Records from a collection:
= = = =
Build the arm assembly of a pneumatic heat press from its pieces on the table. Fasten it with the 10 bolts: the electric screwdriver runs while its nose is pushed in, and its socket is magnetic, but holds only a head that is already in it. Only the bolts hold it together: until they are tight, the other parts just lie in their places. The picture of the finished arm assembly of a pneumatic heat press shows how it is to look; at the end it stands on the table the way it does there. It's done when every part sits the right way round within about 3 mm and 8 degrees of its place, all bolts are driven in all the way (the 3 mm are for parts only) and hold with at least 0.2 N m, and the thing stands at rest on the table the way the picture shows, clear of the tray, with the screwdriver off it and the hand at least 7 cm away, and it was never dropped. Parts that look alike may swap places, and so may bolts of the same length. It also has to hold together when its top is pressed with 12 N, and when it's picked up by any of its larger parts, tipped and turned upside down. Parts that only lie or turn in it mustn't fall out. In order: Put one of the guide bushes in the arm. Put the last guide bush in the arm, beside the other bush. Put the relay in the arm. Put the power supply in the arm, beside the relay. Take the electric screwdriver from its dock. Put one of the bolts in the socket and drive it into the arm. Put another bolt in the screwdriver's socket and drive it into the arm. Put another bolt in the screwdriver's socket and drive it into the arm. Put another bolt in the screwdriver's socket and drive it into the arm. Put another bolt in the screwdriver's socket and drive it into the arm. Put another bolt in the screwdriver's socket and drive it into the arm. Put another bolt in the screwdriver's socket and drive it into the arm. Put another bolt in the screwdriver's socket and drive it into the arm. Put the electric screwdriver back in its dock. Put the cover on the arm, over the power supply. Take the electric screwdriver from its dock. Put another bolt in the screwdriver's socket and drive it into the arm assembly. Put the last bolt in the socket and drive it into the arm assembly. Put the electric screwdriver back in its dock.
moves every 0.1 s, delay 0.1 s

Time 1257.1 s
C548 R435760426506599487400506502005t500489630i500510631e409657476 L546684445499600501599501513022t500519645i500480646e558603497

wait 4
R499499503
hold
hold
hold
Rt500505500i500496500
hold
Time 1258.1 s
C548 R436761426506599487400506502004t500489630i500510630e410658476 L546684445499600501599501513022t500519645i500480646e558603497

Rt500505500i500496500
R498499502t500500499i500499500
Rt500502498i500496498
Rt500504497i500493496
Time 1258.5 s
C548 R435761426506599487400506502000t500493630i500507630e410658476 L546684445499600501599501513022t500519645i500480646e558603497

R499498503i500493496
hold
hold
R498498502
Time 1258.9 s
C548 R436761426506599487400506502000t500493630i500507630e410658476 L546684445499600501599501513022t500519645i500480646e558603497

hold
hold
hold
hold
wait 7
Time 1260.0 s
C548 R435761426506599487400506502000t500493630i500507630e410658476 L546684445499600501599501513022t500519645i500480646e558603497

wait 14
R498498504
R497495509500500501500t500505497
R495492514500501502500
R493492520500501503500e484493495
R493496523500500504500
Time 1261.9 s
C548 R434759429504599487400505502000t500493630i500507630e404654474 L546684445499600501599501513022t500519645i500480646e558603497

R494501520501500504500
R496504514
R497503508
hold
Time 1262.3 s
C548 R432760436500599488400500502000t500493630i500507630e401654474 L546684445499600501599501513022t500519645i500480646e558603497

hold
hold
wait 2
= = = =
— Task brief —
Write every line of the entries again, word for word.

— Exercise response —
Build the arm assembly of a pneumatic heat press from its pieces on the table. Fasten it with the 10 bolts: the electric screwdriver runs while its nose is pushed in, and its socket is magnetic, but holds only a head that is already in it. Only the bolts hold it together: until they are tight, the other parts just lie in their places. The picture of the finished arm assembly of a pneumatic heat press shows how it is to look; at the end it stands on the table the way it does there. It's done when every part sits the right way round within about 3 mm and 8 degrees of its place, all bolts are driven in all the way (the 3 mm are for parts only) and hold with at least 0.2 N m, and the thing stands at rest on the table the way the picture shows, clear of the tray, with the screwdriver off it and the hand at least 7 cm away, and it was never dropped. Parts that look alike may swap places, and so may bolts of the same length. It also has to hold together when its top is pressed with 12 N, and when it's picked up by any of its larger parts, tipped and turned upside down. Parts that only lie or turn in it mustn't fall out. In order: Put one of the guide bushes in the arm. Put the last guide bush in the arm, beside the other bush. Put the relay in the arm. Put the power supply in the arm, beside the relay. Take the electric screwdriver from its dock. Put one of the bolts in the socket and drive it into the arm. Put another bolt in the screwdriver's socket and drive it into the arm. Put another bolt in the screwdriver's socket and drive it into the arm. Put another bolt in the screwdriver's socket and drive it into the arm. Put another bolt in the screwdriver's socket and drive it into the arm. Put another bolt in the screwdriver's socket and drive it into the arm. Put another bolt in the screwdriver's socket and drive it into the arm. Put another bolt in the screwdriver's socket and drive it into the arm. Put the electric screwdriver back in its dock. Put the cover on the arm, over the power supply. Take the electric screwdriver from its dock. Put another bolt in the screwdriver's socket and drive it into the arm assembly. Put the last bolt in the socket and drive it into the arm assembly. Put the electric screwdriver back in its dock.
moves every 0.1 s, delay 0.1 s

Time 1257.1 s
C548 R435760426506599487400506502005t500489630i500510631e409657476 L546684445499600501599501513022t500519645i500480646e558603497

wait 4
R499499503
hold
hold
hold
Rt500505500i500496500
hold
Time 1258.1 s
C548 R436761426506599487400506502004t500489630i500510630e410658476 L546684445499600501599501513022t500519645i500480646e558603497

Rt500505500i500496500
R498499502t500500499i500499500
Rt500502498i500496498
Rt500504497i500493496
Time 1258.5 s
C548 R435761426506599487400506502000t500493630i500507630e410658476 L546684445499600501599501513022t500519645i500480646e558603497

R499498503i500493496
hold
hold
R498498502
Time 1258.9 s
C548 R436761426506599487400506502000t500493630i500507630e410658476 L546684445499600501599501513022t500519645i500480646e558603497

hold
hold
hold
hold
wait 7
Time 1260.0 s
C548 R435761426506599487400506502000t500493630i500507630e410658476 L546684445499600501599501513022t500519645i500480646e558603497

wait 14
R498498504
R497495509500500501500t500505497
R495492514500501502500
R493492520500501503500e484493495
R493496523500500504500
Time 1261.9 s
C548 R434759429504599487400505502000t500493630i500507630e404654474 L546684445499600501599501513022t500519645i500480646e558603497

R494501520501500504500
R496504514
R497503508
hold
Time 1262.3 s
C548 R432760436500599488400500502000t500493630i500507630e401654474 L546684445499600501599501513022t500519645i500480646e558603497

hold
hold
wait 2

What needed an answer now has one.